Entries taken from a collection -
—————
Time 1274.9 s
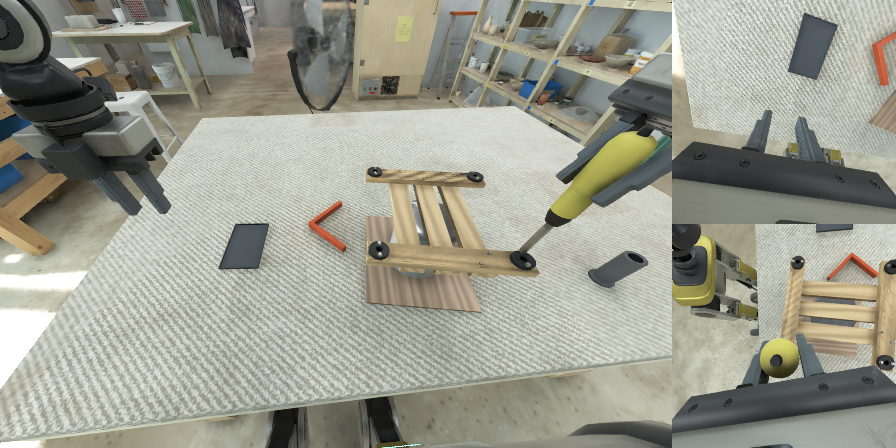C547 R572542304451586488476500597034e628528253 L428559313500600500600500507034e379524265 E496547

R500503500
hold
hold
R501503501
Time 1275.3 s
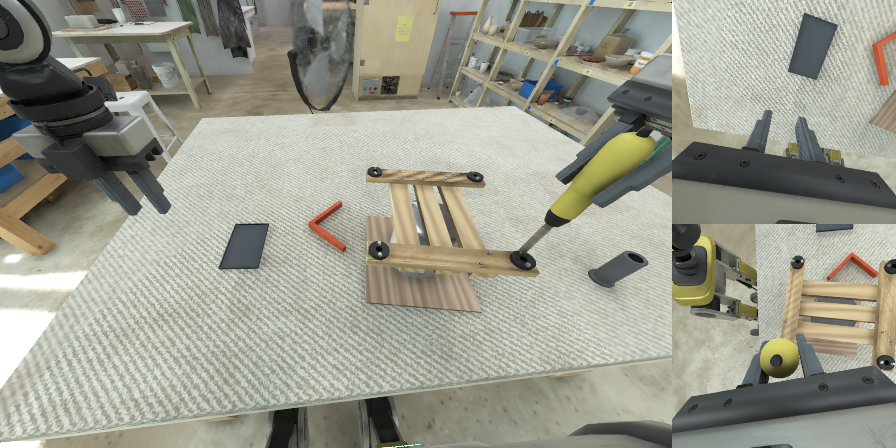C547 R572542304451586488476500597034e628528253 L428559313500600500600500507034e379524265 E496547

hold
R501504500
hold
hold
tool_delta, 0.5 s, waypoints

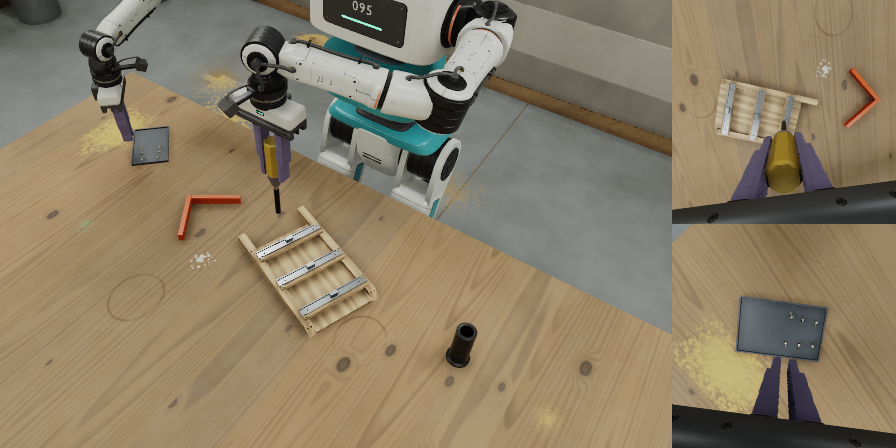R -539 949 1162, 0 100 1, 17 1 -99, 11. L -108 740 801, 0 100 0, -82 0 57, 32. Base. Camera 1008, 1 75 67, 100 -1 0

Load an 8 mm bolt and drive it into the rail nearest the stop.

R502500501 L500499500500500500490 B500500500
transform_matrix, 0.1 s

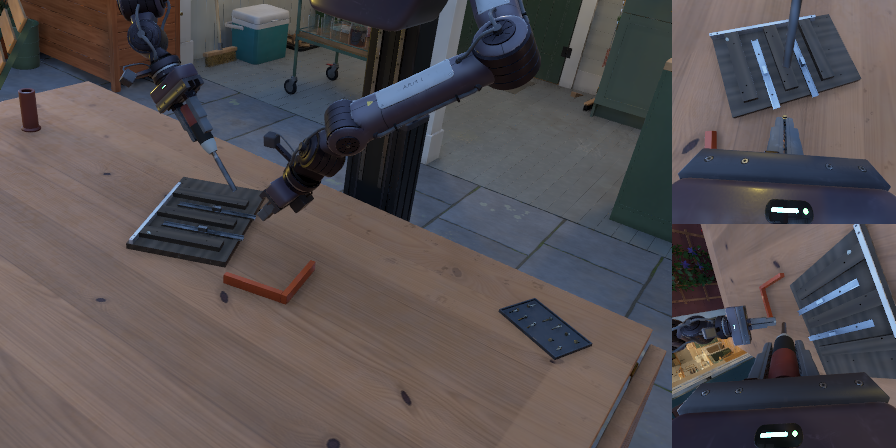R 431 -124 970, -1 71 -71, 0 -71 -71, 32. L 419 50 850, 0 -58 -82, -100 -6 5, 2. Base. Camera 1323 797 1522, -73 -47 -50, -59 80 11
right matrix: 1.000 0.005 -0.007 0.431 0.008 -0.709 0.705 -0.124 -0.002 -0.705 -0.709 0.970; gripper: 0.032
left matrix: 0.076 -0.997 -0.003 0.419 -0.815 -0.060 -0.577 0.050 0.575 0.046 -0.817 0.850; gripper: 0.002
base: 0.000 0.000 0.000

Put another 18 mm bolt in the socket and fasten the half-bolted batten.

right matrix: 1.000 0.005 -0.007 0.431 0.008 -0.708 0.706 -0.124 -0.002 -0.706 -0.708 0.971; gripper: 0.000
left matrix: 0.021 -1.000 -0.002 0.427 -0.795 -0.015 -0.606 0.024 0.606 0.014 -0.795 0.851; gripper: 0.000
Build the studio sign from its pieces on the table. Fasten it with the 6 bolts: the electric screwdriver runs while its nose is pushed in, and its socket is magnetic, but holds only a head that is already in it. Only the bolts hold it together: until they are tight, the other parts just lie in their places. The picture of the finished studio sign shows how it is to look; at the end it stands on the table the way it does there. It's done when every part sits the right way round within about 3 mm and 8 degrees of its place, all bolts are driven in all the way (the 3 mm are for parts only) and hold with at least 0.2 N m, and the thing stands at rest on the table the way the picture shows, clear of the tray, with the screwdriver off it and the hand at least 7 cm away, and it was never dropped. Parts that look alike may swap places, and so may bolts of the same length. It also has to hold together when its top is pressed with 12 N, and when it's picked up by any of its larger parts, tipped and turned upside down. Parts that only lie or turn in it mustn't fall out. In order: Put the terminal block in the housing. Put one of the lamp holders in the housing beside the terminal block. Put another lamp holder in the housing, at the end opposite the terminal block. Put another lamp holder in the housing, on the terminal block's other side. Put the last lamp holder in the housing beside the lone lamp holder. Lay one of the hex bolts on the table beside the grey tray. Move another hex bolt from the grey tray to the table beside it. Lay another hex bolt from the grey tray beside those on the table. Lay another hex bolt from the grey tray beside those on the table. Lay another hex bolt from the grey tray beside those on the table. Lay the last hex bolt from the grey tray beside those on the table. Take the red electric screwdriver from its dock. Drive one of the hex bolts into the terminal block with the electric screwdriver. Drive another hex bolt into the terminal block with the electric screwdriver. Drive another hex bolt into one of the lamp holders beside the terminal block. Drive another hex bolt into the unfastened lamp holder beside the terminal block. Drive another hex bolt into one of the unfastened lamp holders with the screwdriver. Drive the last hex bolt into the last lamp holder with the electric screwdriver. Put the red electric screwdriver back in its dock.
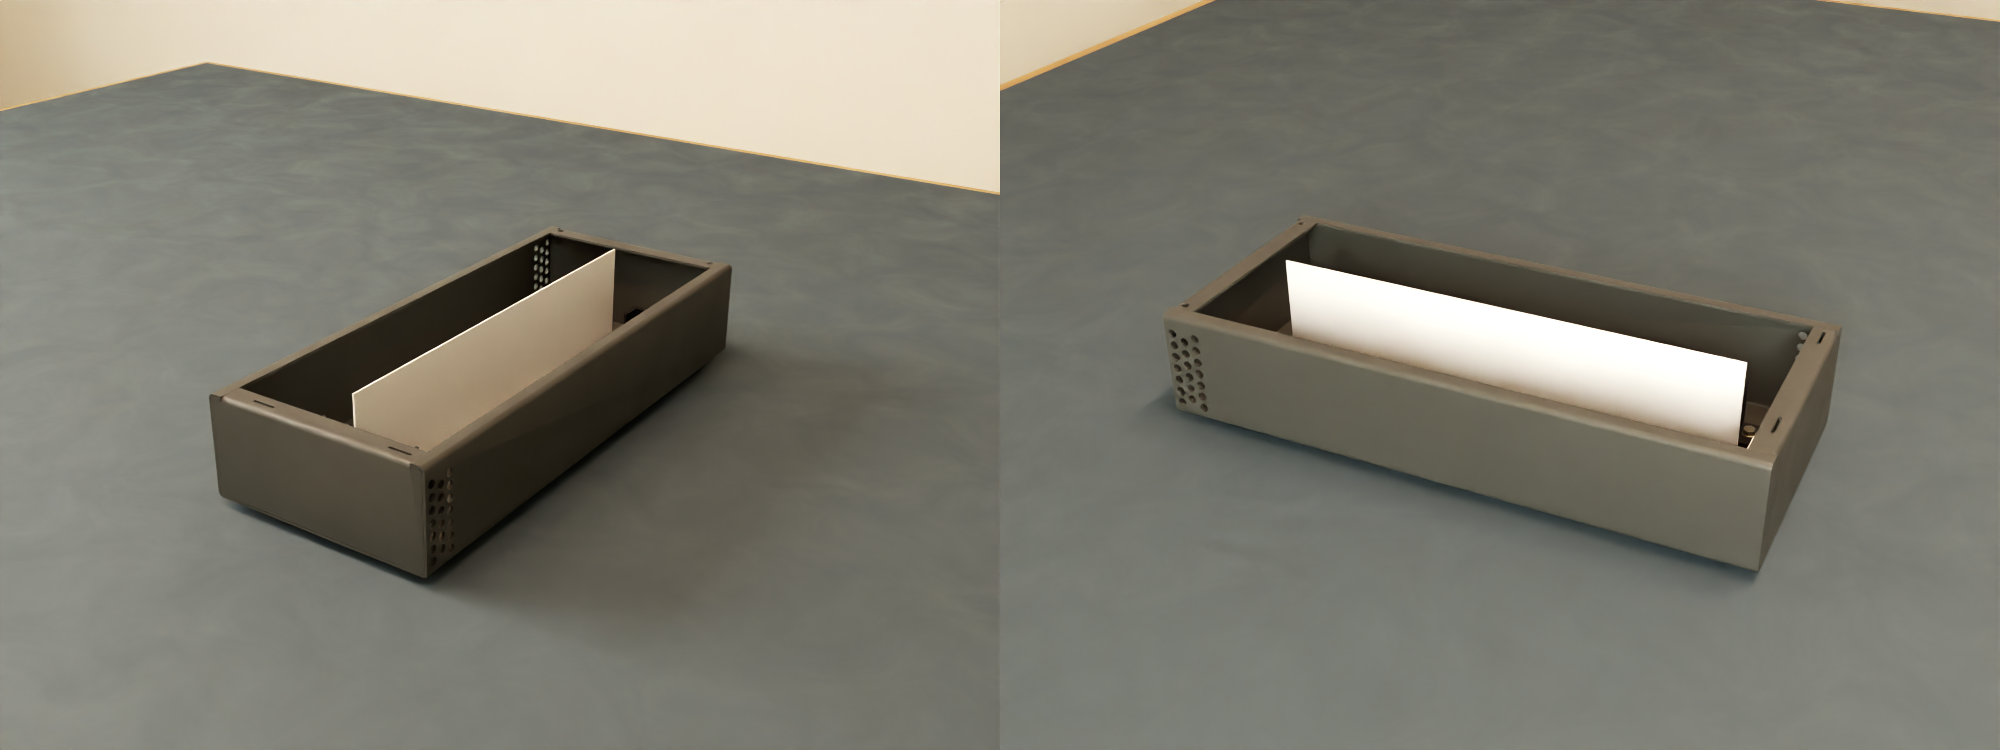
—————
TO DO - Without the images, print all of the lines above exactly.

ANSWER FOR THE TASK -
Time 1274.9 s
C547 R572542304451586488476500597034e628528253 L428559313500600500600500507034e379524265 E496547

R500503500
hold
hold
R501503501
Time 1275.3 s
C547 R572542304451586488476500597034e628528253 L428559313500600500600500507034e379524265 E496547

hold
R501504500
hold
hold
tool_delta, 0.5 s, waypoints

R -539 949 1162, 0 100 1, 17 1 -99, 11. L -108 740 801, 0 100 0, -82 0 57, 32. Base. Camera 1008, 1 75 67, 100 -1 0

Load an 8 mm bolt and drive it into the rail nearest the stop.

R502500501 L500499500500500500490 B500500500
transform_matrix, 0.1 s

R 431 -124 970, -1 71 -71, 0 -71 -71, 32. L 419 50 850, 0 -58 -82, -100 -6 5, 2. Base. Camera 1323 797 1522, -73 -47 -50, -59 80 11
right matrix: 1.000 0.005 -0.007 0.431 0.008 -0.709 0.705 -0.124 -0.002 -0.705 -0.709 0.970; gripper: 0.032
left matrix: 0.076 -0.997 -0.003 0.419 -0.815 -0.060 -0.577 0.050 0.575 0.046 -0.817 0.850; gripper: 0.002
base: 0.000 0.000 0.000

Put another 18 mm bolt in the socket and fasten the half-bolted batten.

right matrix: 1.000 0.005 -0.007 0.431 0.008 -0.708 0.706 -0.124 -0.002 -0.706 -0.708 0.971; gripper: 0.000
left matrix: 0.021 -1.000 -0.002 0.427 -0.795 -0.015 -0.606 0.024 0.606 0.014 -0.795 0.851; gripper: 0.000
Build the studio sign from its pieces on the table. Fasten it with the 6 bolts: the electric screwdriver runs while its nose is pushed in, and its socket is magnetic, but holds only a head that is already in it. Only the bolts hold it together: until they are tight, the other parts just lie in their places. The picture of the finished studio sign shows how it is to look; at the end it stands on the table the way it does there. It's done when every part sits the right way round within about 3 mm and 8 degrees of its place, all bolts are driven in all the way (the 3 mm are for parts only) and hold with at least 0.2 N m, and the thing stands at rest on the table the way the picture shows, clear of the tray, with the screwdriver off it and the hand at least 7 cm away, and it was never dropped. Parts that look alike may swap places, and so may bolts of the same length. It also has to hold together when its top is pressed with 12 N, and when it's picked up by any of its larger parts, tipped and turned upside down. Parts that only lie or turn in it mustn't fall out. In order: Put the terminal block in the housing. Put one of the lamp holders in the housing beside the terminal block. Put another lamp holder in the housing, at the end opposite the terminal block. Put another lamp holder in the housing, on the terminal block's other side. Put the last lamp holder in the housing beside the lone lamp holder. Lay one of the hex bolts on the table beside the grey tray. Move another hex bolt from the grey tray to the table beside it. Lay another hex bolt from the grey tray beside those on the table. Lay another hex bolt from the grey tray beside those on the table. Lay another hex bolt from the grey tray beside those on the table. Lay the last hex bolt from the grey tray beside those on the table. Take the red electric screwdriver from its dock. Drive one of the hex bolts into the terminal block with the electric screwdriver. Drive another hex bolt into the terminal block with the electric screwdriver. Drive another hex bolt into one of the lamp holders beside the terminal block. Drive another hex bolt into the unfastened lamp holder beside the terminal block. Drive another hex bolt into one of the unfastened lamp holders with the screwdriver. Drive the last hex bolt into the last lamp holder with the electric screwdriver. Put the red electric screwdriver back in its dock.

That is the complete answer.